Thursday, January 7, 2010

My Plan - Revised

Now that I've had a few days to organize things in my head I've pruned down My Plan to a few simple items:

1. Closely monitor caloric and nutritional intake. Eat three meals a day along with healthy snacks within my daily calorie target.

2. No eating after 9:30pm.

3. No diet soda or processed foods.

4. Drink lots of water.

5. Exercise 15 minutes per day. Be more active overall.

6. Weigh in once a week and chart progress.

7. Report progress, thoughts, etc on this blog.

8. Seek out tools to help me reach my goal weight of 220 lbs.

9. Reach for support from family, friends and bloggers before I reach for a doughnut.

Sticking to this plan will get me to my goal weight.



  1. of course "doughnut" could be replaced with any junk food.

  2. here some more help ( work for me ).
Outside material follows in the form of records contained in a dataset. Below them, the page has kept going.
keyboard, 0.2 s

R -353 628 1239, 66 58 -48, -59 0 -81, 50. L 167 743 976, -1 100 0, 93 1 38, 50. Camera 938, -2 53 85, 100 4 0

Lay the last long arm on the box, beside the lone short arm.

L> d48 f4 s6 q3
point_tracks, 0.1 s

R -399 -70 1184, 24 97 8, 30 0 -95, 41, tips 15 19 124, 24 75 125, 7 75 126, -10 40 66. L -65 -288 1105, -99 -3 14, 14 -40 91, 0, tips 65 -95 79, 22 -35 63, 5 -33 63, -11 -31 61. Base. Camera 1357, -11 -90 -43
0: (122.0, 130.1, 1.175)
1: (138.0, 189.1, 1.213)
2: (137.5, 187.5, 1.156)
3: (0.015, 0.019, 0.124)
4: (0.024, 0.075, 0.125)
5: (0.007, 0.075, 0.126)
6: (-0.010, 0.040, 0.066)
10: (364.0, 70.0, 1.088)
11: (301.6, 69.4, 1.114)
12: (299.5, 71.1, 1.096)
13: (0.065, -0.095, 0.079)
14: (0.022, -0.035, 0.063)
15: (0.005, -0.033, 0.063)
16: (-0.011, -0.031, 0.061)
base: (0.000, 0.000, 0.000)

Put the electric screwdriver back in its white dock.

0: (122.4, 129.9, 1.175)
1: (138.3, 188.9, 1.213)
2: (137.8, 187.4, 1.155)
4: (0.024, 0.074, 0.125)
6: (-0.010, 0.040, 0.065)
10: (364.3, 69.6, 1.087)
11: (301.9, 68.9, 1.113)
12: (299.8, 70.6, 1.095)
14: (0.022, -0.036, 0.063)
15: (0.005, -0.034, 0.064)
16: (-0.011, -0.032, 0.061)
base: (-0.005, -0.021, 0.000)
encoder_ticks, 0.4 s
Use to track your food ( free, easy to use ) Be diligent using it. Tracks just about everything else, too. Stop eating after dinner ( like 7pm, not 9:30 - that's too late ). Try eating 5 meals a day, portioning your food allotment accordingly - helps with cravings, blood sugar ups and downs.
    I can't handle tv when I am trying to lose - do something else instead ( you won't believe how much you get done). If no tv, stay online and read weightloss blogs to keep motivated. Hope these help.

  3. thanks for the advice. i'm actually using because it has a Blackberry app which makes it real easy to stay on top of things.